After Congress' poor performance in Bihar elections, party veteran Kapil Sibal has said that the people no longer saw the party as an ‘effective alternative’, and that the leadership was not addressing the problems facing the party.
In an interview with the Indian Express, Sibal said: "The people of the country, not just in Bihar but wherever by-elections were held, obviously don’t consider the Congress to be an effective alternative. This is one conclusion. "
Talking about the party's performance in Bihar and other by-elections, Sibal said, "We lost all the by-elections in Gujarat. Even in the Lok Sabha elections, we had not won a single seat there. In some of the constituencies in Uttar Pradesh, the Congress candidates in the by-elections notched up less than 2% of the votes cast. Three of our candidates in Gujarat lost their deposits. So the writing is on the wall. A colleague of mine who is a part of the CWC made a statement the other day that ‘I hope the Congress introspects’."

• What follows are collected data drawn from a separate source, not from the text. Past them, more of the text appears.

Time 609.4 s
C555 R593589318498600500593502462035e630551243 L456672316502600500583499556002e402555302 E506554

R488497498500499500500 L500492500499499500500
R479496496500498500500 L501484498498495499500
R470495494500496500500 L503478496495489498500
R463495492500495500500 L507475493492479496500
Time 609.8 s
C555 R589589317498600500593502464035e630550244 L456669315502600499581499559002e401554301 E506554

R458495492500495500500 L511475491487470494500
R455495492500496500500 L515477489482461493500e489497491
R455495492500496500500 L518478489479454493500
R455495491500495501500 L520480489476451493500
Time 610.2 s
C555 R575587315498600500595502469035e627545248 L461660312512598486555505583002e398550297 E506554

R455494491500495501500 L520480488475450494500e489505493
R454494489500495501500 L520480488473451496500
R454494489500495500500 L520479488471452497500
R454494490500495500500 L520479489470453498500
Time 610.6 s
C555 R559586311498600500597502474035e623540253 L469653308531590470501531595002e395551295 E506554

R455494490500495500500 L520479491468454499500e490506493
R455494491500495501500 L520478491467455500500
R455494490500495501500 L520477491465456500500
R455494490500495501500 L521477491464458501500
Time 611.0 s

Kapil Sibal was one of the 23 Congress leaders behind the dissent letter that caused an all-out clash within the party in August.
When asked about the letter, he said that since then there had been no dialogue. "Since there has been no dialogue and there seems to be no effort for dialogue by the leadership and since there is no forum to express my views, I am constrained to express them publicly. I am a Congressman and will remain a Congressman and hope and pray that the Congress provides the alternative to a power structure which has subverted all the values that the nation stands for," Sibal told the Indian Express.

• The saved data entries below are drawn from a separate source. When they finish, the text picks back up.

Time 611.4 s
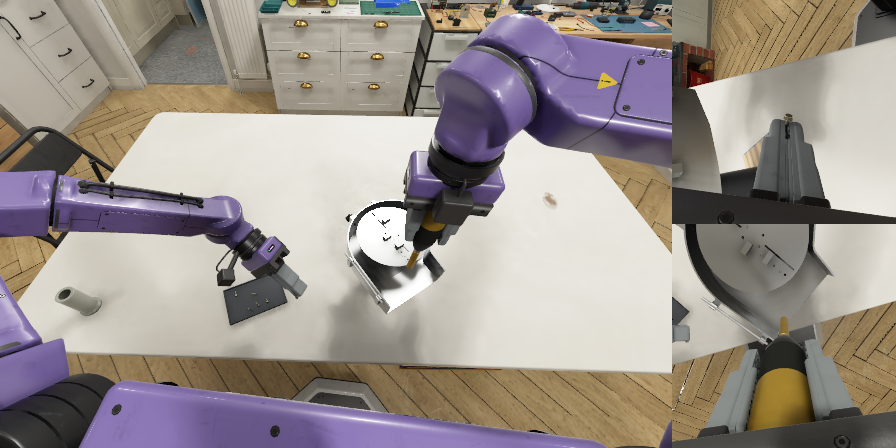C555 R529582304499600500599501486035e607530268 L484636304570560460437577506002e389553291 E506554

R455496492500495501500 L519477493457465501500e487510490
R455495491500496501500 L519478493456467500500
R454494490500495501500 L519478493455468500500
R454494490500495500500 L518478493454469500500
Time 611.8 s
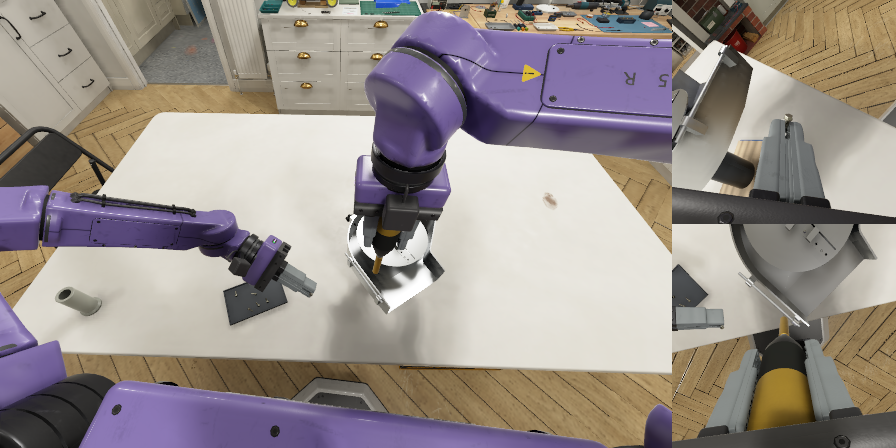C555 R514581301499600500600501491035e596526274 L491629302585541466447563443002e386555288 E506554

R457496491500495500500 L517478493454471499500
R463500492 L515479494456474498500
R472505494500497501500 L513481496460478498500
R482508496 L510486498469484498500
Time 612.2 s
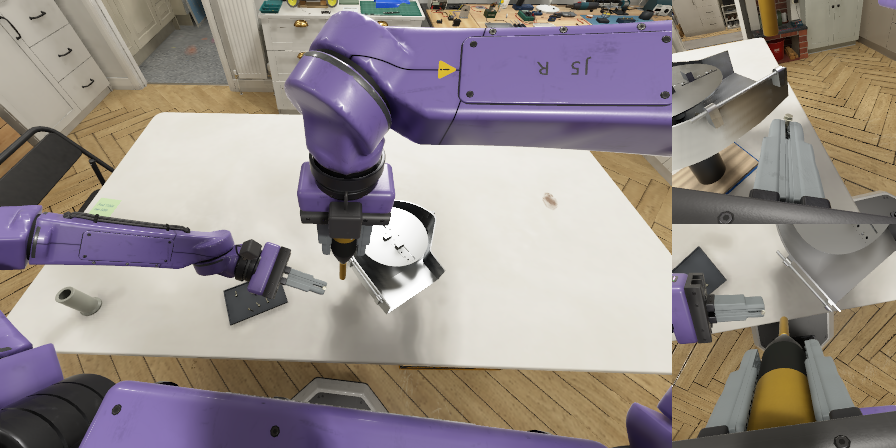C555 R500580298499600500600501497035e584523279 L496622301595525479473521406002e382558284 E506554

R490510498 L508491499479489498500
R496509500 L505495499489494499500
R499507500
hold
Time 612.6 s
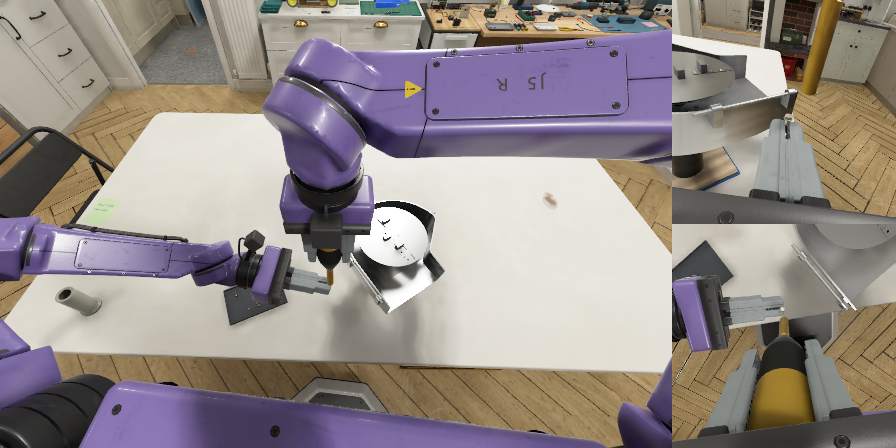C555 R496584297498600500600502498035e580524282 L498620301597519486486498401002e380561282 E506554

Speaking on whether the leadership was taking the Bihar defeat like ‘business as usual’, Sibal said: "I have not heard the leadership tell me anything. So I don't know. I only hear voices which surround the leadership... We are yet to hear from the Congress party their views on our recent performance in Bihar and in the by-elections. Maybe they think all is well and that it should be business as usual."

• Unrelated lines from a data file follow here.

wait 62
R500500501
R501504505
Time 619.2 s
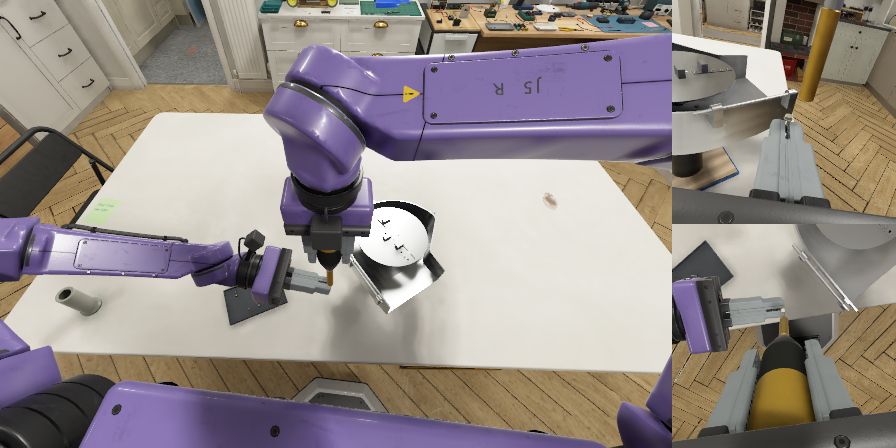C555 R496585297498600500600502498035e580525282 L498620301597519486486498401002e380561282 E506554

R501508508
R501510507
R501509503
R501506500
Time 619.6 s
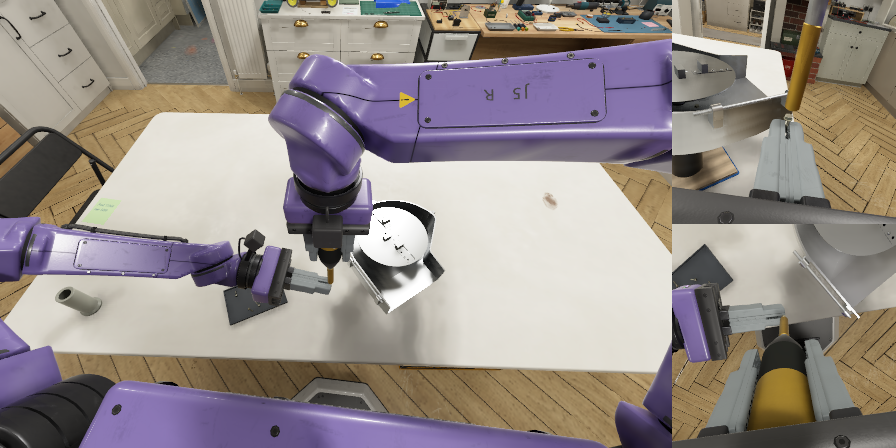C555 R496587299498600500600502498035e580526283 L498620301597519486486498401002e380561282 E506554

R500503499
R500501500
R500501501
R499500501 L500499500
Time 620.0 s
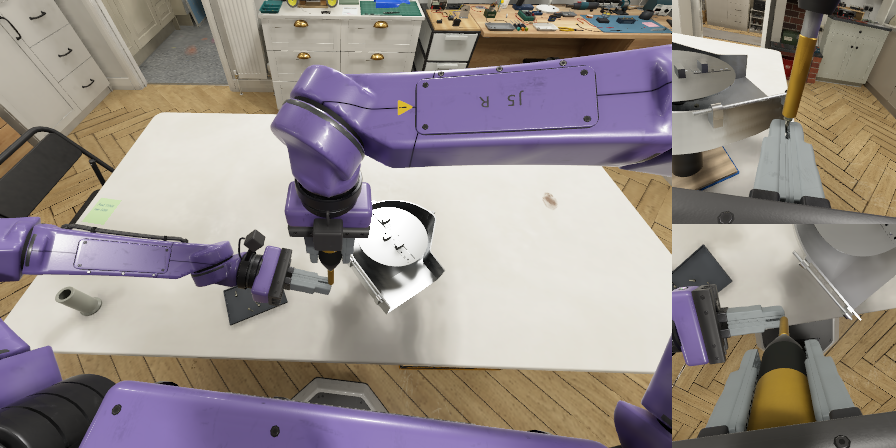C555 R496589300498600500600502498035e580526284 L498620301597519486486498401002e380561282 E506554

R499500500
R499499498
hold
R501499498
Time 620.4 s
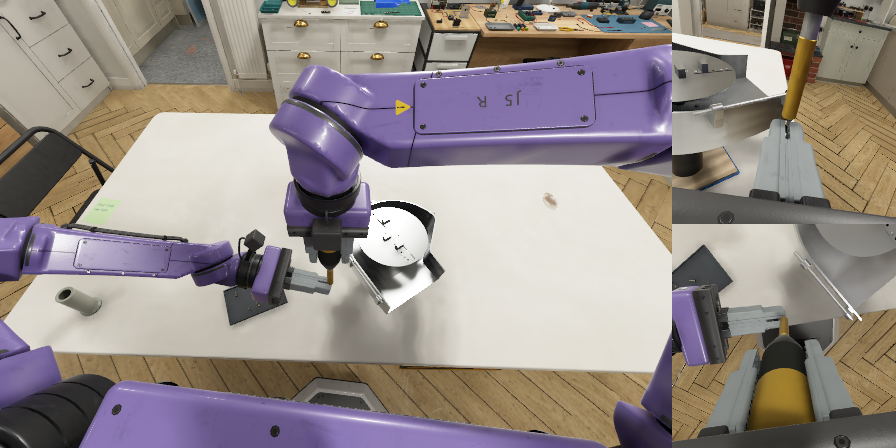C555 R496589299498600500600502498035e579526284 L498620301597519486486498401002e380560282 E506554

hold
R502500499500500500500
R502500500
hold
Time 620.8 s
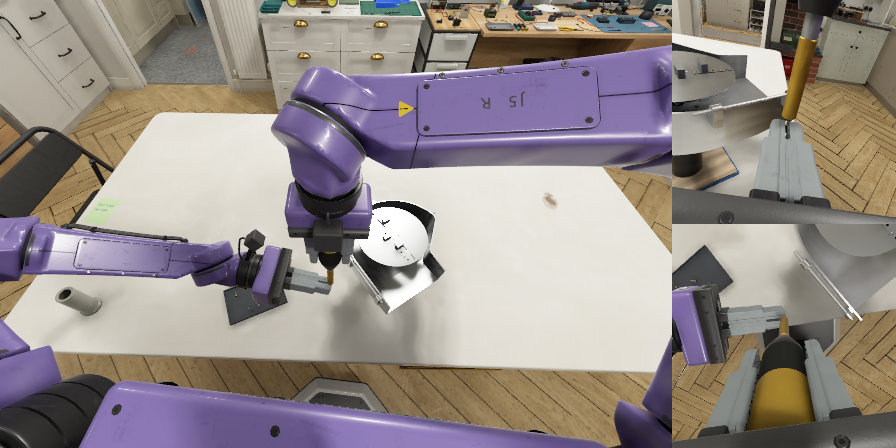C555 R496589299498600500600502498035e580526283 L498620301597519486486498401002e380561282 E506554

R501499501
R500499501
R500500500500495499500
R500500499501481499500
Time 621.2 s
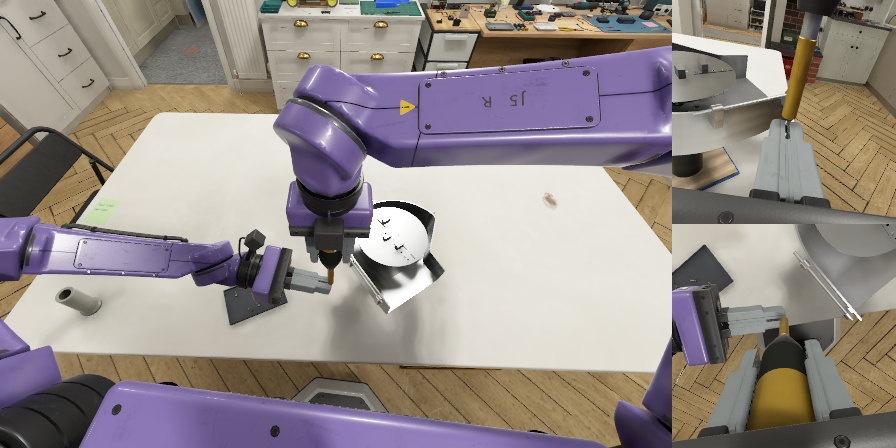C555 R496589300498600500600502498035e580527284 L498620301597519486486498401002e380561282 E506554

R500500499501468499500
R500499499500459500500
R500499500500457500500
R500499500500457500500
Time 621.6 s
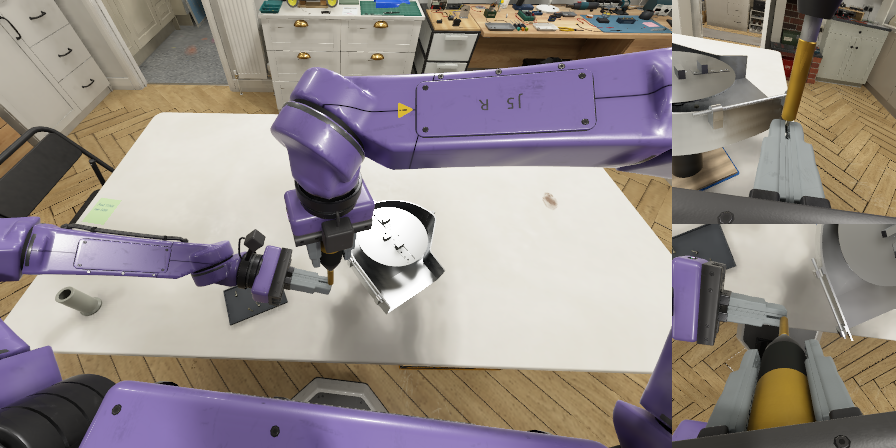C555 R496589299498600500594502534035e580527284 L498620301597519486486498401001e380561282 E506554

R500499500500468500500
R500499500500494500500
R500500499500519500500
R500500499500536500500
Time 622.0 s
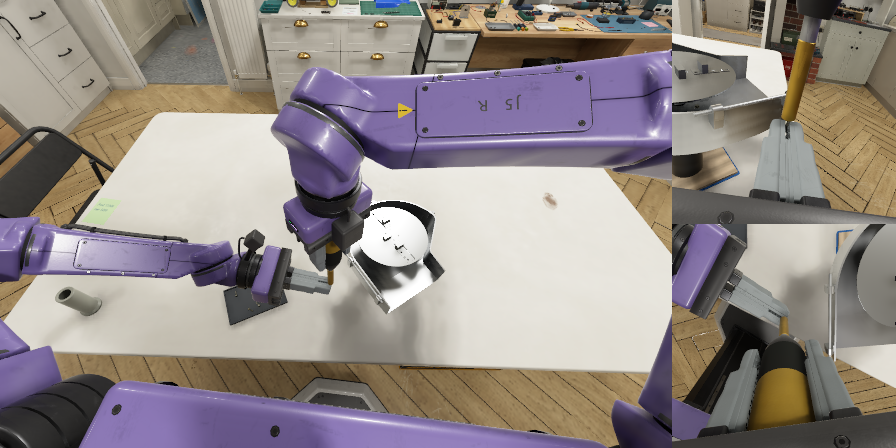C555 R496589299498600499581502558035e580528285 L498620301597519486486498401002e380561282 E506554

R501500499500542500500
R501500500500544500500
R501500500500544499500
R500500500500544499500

In last week's Bihar election results, the opposition won 110 seats. Tejashwi Yadav's Rashtriya Janata Dal (RJD) emerged as the largest party but the Congress, which contested 70 seats but won only 19, is seen to have dragged the opposition's tally down. It has led to heartburn in the RJD-led Grand Alliance that the coalition lost out to the ruling NDA by a slender margin to reach the majority figure of 122 MLAs because of the grand old party’s low strike rate in winning seats.